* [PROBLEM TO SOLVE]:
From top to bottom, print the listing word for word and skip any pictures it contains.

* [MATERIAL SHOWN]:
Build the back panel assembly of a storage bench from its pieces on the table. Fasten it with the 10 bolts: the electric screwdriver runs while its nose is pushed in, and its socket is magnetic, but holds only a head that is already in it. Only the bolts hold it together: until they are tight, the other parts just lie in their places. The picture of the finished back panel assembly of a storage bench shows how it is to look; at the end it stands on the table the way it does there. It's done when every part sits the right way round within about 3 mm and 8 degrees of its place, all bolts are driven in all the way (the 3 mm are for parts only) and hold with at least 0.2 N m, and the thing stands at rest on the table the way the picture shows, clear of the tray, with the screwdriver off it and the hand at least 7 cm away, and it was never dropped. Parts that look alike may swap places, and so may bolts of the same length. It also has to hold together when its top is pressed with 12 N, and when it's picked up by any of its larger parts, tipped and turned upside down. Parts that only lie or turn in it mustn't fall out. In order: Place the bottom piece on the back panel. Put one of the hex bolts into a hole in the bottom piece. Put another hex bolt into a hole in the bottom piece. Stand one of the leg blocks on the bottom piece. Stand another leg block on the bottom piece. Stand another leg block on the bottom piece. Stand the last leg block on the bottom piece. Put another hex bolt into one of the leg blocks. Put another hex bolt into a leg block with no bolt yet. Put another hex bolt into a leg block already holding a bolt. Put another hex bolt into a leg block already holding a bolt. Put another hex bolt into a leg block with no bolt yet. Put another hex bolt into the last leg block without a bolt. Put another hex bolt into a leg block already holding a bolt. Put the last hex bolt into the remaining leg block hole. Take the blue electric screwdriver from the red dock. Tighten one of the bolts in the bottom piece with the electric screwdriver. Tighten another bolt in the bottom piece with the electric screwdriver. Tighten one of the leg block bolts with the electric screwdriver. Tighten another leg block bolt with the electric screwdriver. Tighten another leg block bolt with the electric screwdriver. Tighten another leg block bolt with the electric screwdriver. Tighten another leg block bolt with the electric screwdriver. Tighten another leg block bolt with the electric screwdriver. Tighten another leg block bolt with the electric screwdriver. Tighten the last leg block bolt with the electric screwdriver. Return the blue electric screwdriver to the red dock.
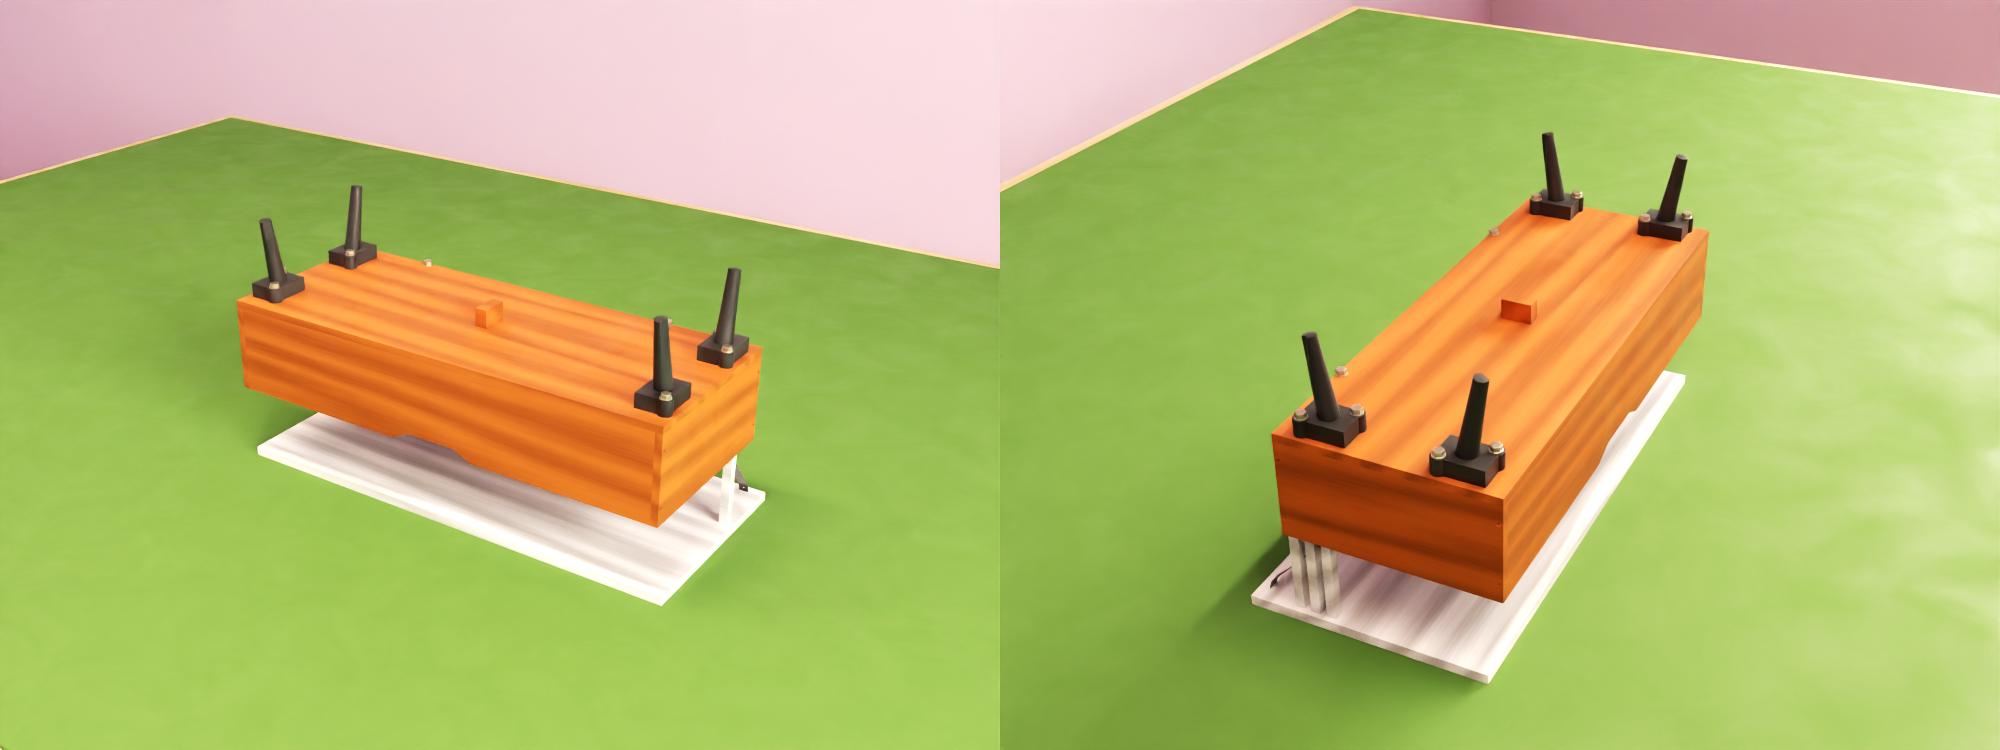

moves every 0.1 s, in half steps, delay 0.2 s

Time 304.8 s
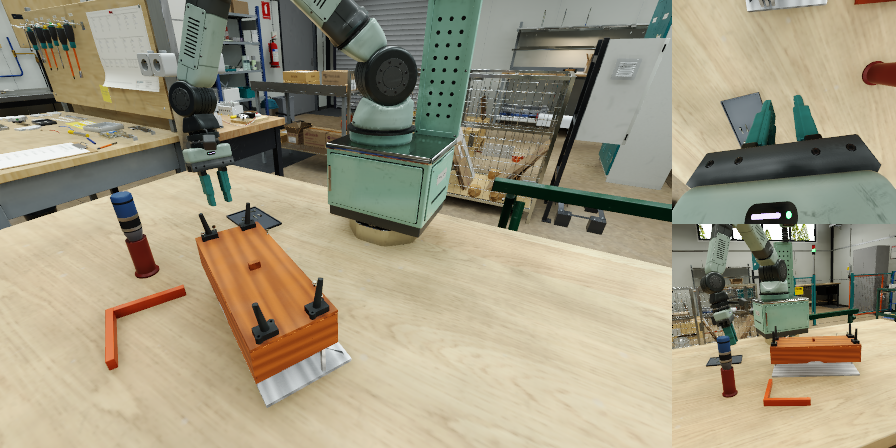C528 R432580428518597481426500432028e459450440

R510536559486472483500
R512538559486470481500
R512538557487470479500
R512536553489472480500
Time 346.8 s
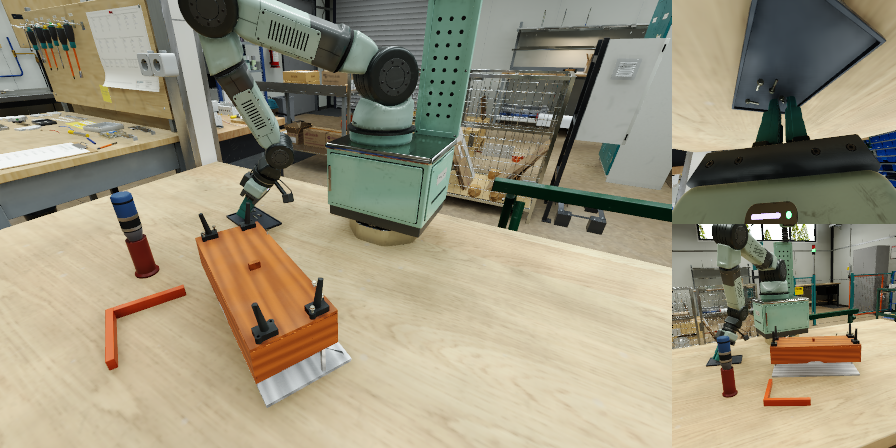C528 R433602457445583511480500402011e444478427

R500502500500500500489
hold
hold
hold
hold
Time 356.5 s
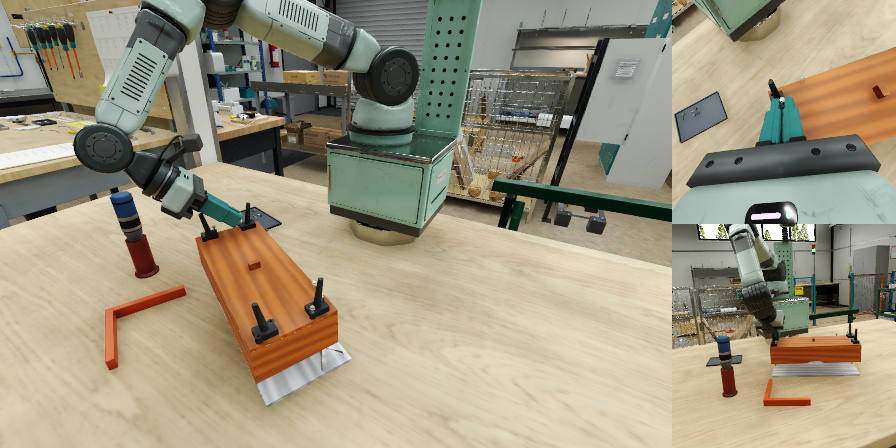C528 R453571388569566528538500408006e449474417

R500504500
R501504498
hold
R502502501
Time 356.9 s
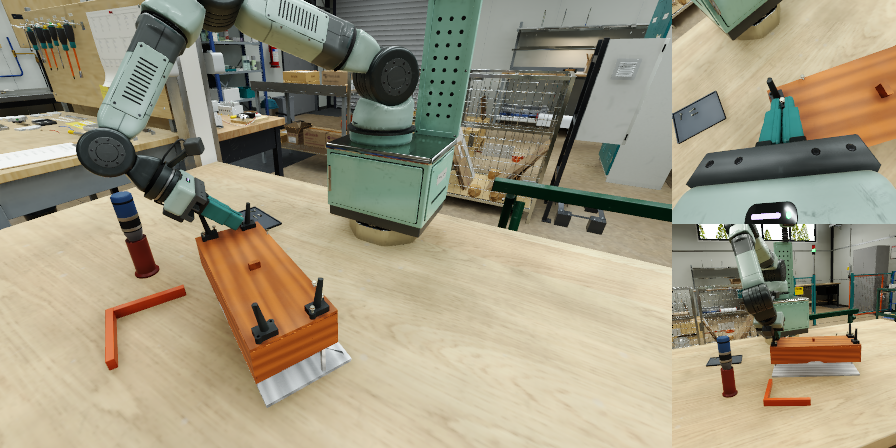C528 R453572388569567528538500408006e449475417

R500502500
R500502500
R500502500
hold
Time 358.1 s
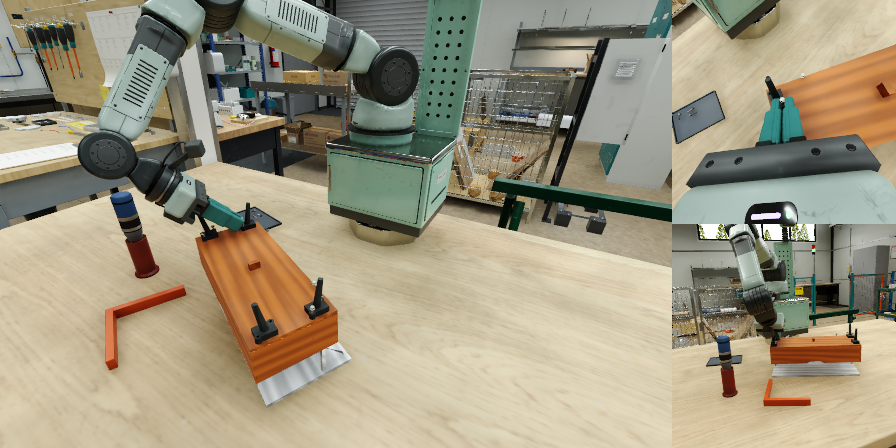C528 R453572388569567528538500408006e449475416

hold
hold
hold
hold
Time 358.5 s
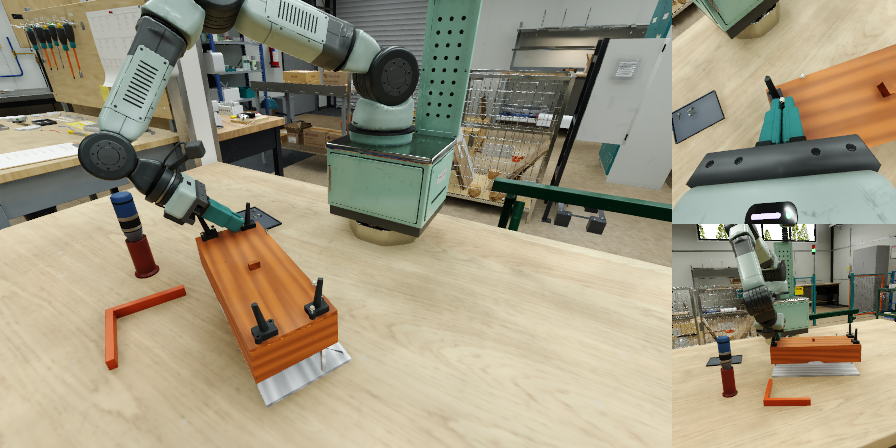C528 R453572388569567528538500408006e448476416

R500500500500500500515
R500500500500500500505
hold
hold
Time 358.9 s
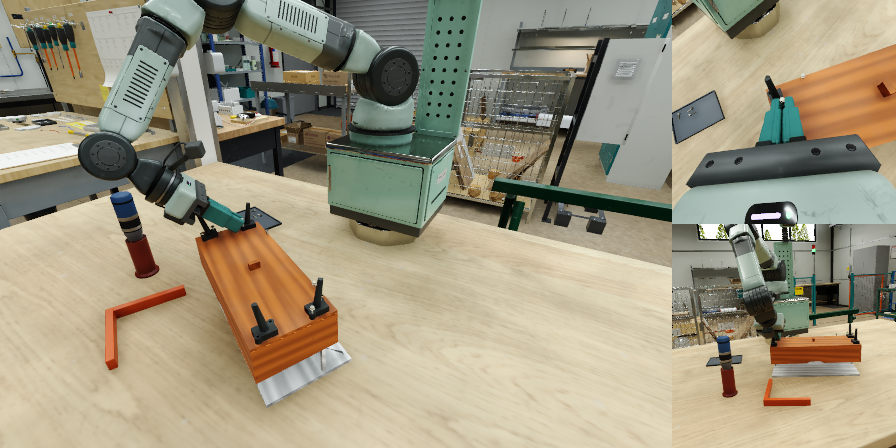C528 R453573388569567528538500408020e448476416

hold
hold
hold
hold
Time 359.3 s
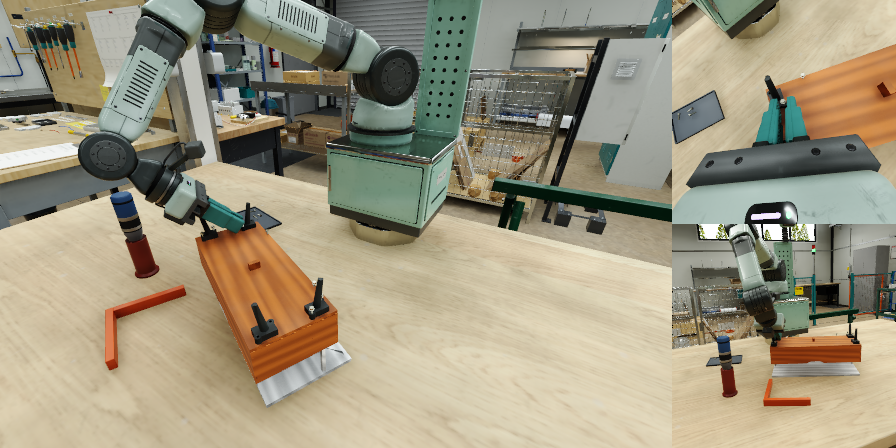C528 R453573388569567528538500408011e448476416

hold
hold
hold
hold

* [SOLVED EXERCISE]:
Build the back panel assembly of a storage bench from its pieces on the table. Fasten it with the 10 bolts: the electric screwdriver runs while its nose is pushed in, and its socket is magnetic, but holds only a head that is already in it. Only the bolts hold it together: until they are tight, the other parts just lie in their places. The picture of the finished back panel assembly of a storage bench shows how it is to look; at the end it stands on the table the way it does there. It's done when every part sits the right way round within about 3 mm and 8 degrees of its place, all bolts are driven in all the way (the 3 mm are for parts only) and hold with at least 0.2 N m, and the thing stands at rest on the table the way the picture shows, clear of the tray, with the screwdriver off it and the hand at least 7 cm away, and it was never dropped. Parts that look alike may swap places, and so may bolts of the same length. It also has to hold together when its top is pressed with 12 N, and when it's picked up by any of its larger parts, tipped and turned upside down. Parts that only lie or turn in it mustn't fall out. In order: Place the bottom piece on the back panel. Put one of the hex bolts into a hole in the bottom piece. Put another hex bolt into a hole in the bottom piece. Stand one of the leg blocks on the bottom piece. Stand another leg block on the bottom piece. Stand another leg block on the bottom piece. Stand the last leg block on the bottom piece. Put another hex bolt into one of the leg blocks. Put another hex bolt into a leg block with no bolt yet. Put another hex bolt into a leg block already holding a bolt. Put another hex bolt into a leg block already holding a bolt. Put another hex bolt into a leg block with no bolt yet. Put another hex bolt into the last leg block without a bolt. Put another hex bolt into a leg block already holding a bolt. Put the last hex bolt into the remaining leg block hole. Take the blue electric screwdriver from the red dock. Tighten one of the bolts in the bottom piece with the electric screwdriver. Tighten another bolt in the bottom piece with the electric screwdriver. Tighten one of the leg block bolts with the electric screwdriver. Tighten another leg block bolt with the electric screwdriver. Tighten another leg block bolt with the electric screwdriver. Tighten another leg block bolt with the electric screwdriver. Tighten another leg block bolt with the electric screwdriver. Tighten another leg block bolt with the electric screwdriver. Tighten another leg block bolt with the electric screwdriver. Tighten the last leg block bolt with the electric screwdriver. Return the blue electric screwdriver to the red dock.

moves every 0.1 s, in half steps, delay 0.2 s

Time 304.8 s
C528 R432580428518597481426500432028e459450440

R510536559486472483500
R512538559486470481500
R512538557487470479500
R512536553489472480500
Time 346.8 s
C528 R433602457445583511480500402011e444478427

R500502500500500500489
hold
hold
hold
hold
Time 356.5 s
C528 R453571388569566528538500408006e449474417

R500504500
R501504498
hold
R502502501
Time 356.9 s
C528 R453572388569567528538500408006e449475417

R500502500
R500502500
R500502500
hold
Time 358.1 s
C528 R453572388569567528538500408006e449475416

hold
hold
hold
hold
Time 358.5 s
C528 R453572388569567528538500408006e448476416

R500500500500500500515
R500500500500500500505
hold
hold
Time 358.9 s
C528 R453573388569567528538500408020e448476416

hold
hold
hold
hold
Time 359.3 s
C528 R453573388569567528538500408011e448476416

hold
hold
hold
hold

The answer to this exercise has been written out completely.